Une étude réalisée par l’OCDE et l’EUIPO (Office de l’Union Européenne pour la propriété intellectuelle) a révélé les chiffres générés par les produits contrefaits en 2013. Remis dans le contexte du commerce mondial, ils s’avèrent impressionnants : 2,5% du commerce mondial, soit plus de 338 milliards d’euros. Dans l’Union Européenne il représente 5 % des produits importés. C’est un fait, la contrefaçon a toujours affecté l’économie de marché. Le plus connu est celui du luxe. Plus grave, notamment pour ses risques sur la santé, celui du secteur pharmaceutique. La contrefaçon prend de plus en plus d’ampleur dans le monde entier, ayant un impact considérable sur le marché économique. Selon l’Union des fabricants pour la protection internationale de la propriété intellectuelle (UNIFAB), ce marché de l’ombre coûterait chaque année 40 000 emplois par an à la France.
Pour mieux comprendre ce phénomène mondial, nous avons voulu interroger Henri de Banizette, responsable des activités « Intelligence Economique » au sein de la société RED TEAM INVESTIGATION, et qui travaille principalement sur les problématiques de contrefaçon, notamment dans le domaine pharmaceutique. Il travaille en étroite collaboration avec une équipe composée de spécialistes en cybercriminalité et d’enquêteurs spécialisés sur les pays de production des contrefaçons.
Henri, pouvez-vous nous en dire un peu plus sur votre définition de l’Intelligence Economique – ou Market intelligence – et notamment l’aide quelle peut apporter à une entreprise victime de la contrefaçon ?
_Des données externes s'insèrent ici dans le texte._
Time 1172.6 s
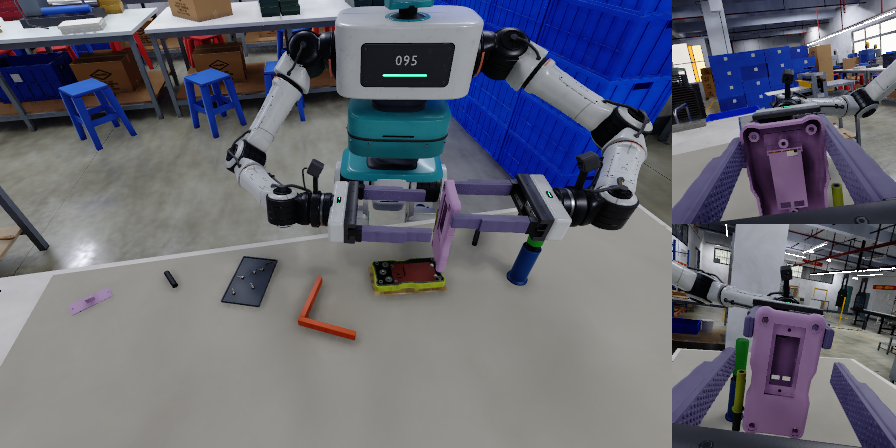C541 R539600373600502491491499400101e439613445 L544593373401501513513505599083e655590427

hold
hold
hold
Dans sa version « académique » du rapport Martre (1994), l’Intelligence Economique (IE) est définie comme « l’ensemble des actions coordonnées de recherche, de traitement et de distribution, en vue de son exploitation, de l’information utile (aux acteurs économiques) ».
Au-delà de cette définition, nous pourrions ajouter que la finalité de cet « ensemble d’actions » sera de maîtriser l’information utile à l’entreprise dans un but offensif ou défensif, et que cette méthodologie est applicable à tout type d’acteur : un Etat, une PME, un Cabinet de conseil ou de recrutement, un service Marketing, un individu…
La dimension « protection de l’information » n’est par ailleurs pas à négliger, l’acteur mettant en place une stratégie d’IE se devant de maîtriser les informations disponibles à son sujet, et protéger ses données sensibles (son image, ses brevets etc.).
Pour synthétiser, l’Intelligence Economique pourrait être définie comme une démarche structurée de gestion de l’information entrante et sortante, mise en place par une personne physique ou morale pour répondre à une problématique donnée.
L’apport de l’IE dans un contexte de prévention ou de lutte contre le phénomène de contrefaçon («violation et usage non-autorisé d’un actif de propriété intellectuelle appartenant à un tiers »(1)) illustre pleinement l’étendue de la discipline dans la mesure où il se fait à plusieurs niveaux :
- Proactif : Recherche d’informations à titre préventif (afin notamment de disposer d’éléments de preuve en amont et éviter des litiges « in futurum ») ;
- Défensif : Collecte de preuves de la violation d’une loi ou d’un contrat (afin de préparer des mesures d’instructions, des constats privés ou judiciaires..).
L’Intelligence Economique joue donc un rôle de premier plan pour les entreprises désireuses de « savoir où mettre les pieds », en identifiant les acteurs et risques liés à la contrefaçon dans le cadre de l’implantation sur un nouveau marché par exemple, ou dans la mise en place de ressources terrain afin de collecter des moyens de preuve d’une supposée fraude.
Sur quels secteurs et dans quelles zones la contrefaçon est-elle produite ?
Comme évoqué dans votre introduction, le phénomène contrefaçon, connu de tous pour être l’un des fléaux de l’industrie du luxe, (maroquinerie, horlogerie, parfumerie etc..), est désormais généralisé à de nombreux secteurs, plus inquiétants.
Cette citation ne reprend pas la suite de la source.